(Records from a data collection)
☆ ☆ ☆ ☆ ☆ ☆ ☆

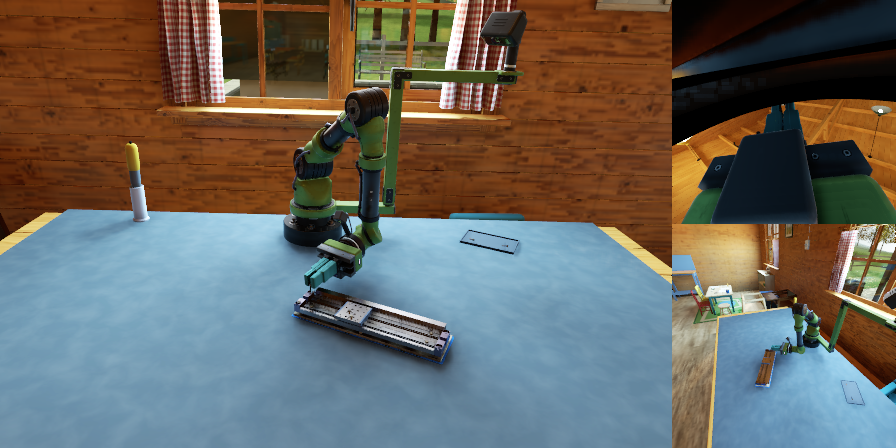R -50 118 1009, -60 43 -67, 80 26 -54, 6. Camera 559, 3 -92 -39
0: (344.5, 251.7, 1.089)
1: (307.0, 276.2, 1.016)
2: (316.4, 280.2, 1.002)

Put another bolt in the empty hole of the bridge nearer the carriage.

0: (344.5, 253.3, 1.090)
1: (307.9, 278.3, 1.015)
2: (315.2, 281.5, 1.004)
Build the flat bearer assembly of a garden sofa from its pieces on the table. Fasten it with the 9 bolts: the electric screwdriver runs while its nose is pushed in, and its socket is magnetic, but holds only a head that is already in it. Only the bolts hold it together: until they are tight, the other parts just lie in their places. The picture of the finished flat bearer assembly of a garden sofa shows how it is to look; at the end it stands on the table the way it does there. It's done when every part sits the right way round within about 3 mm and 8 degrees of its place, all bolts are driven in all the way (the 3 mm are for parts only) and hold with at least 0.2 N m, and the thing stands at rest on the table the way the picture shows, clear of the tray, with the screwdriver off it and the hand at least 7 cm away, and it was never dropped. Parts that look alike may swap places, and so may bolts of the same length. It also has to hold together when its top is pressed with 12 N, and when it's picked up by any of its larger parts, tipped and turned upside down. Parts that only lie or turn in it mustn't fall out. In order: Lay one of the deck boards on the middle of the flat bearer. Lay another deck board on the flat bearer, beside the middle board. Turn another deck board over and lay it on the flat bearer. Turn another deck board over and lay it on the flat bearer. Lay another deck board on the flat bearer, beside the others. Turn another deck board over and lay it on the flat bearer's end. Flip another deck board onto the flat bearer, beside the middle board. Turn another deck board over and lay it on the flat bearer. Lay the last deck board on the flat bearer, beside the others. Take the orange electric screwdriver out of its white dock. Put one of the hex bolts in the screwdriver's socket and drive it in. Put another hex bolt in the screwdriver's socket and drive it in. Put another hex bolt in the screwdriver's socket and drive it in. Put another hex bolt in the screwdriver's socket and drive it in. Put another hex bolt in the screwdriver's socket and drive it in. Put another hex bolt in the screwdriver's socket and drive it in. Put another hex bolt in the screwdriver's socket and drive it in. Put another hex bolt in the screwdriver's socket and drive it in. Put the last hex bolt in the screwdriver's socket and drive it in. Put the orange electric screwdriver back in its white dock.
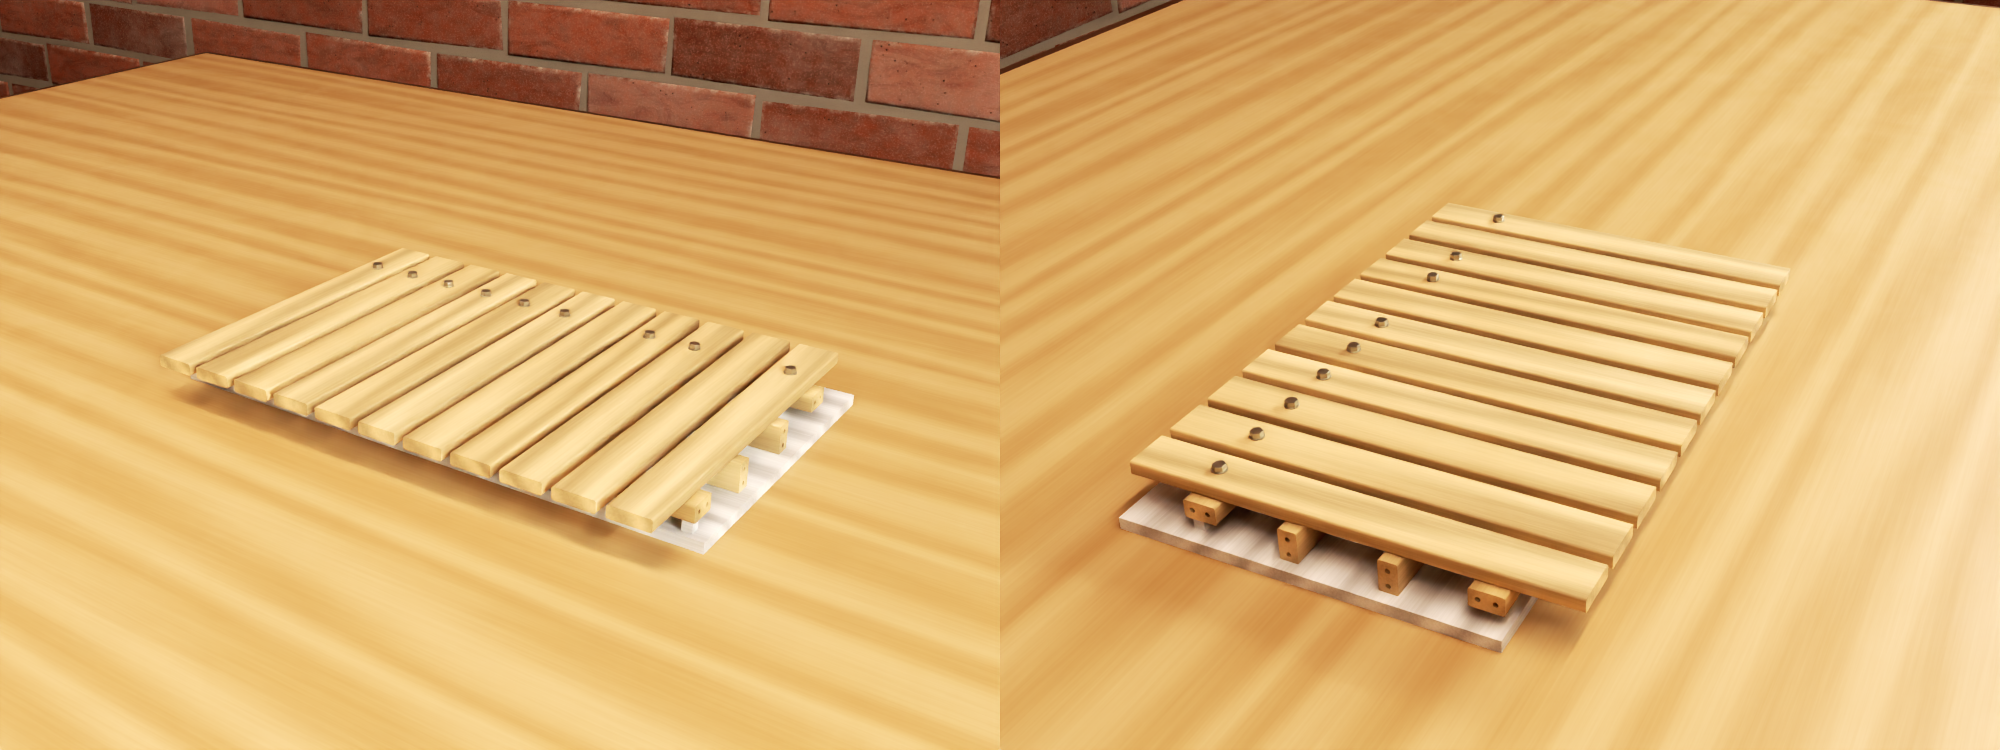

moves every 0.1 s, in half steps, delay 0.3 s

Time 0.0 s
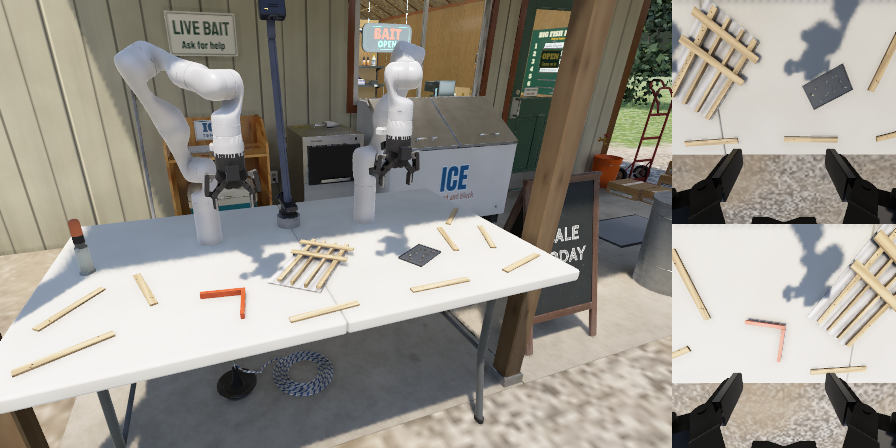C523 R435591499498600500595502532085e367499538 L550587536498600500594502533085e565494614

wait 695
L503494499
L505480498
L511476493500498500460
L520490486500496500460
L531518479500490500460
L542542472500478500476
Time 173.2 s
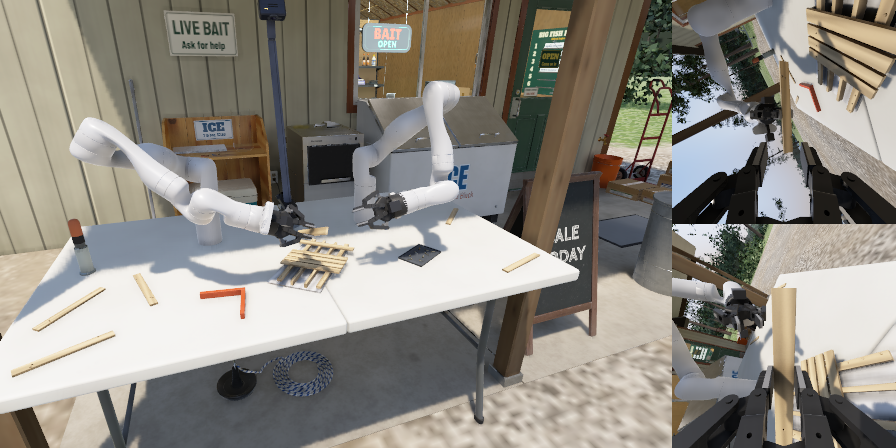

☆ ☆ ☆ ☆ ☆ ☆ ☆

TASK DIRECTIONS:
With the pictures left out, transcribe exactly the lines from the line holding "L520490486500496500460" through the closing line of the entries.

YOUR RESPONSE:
L520490486500496500460
L531518479500490500460
L542542472500478500476
Time 173.2 s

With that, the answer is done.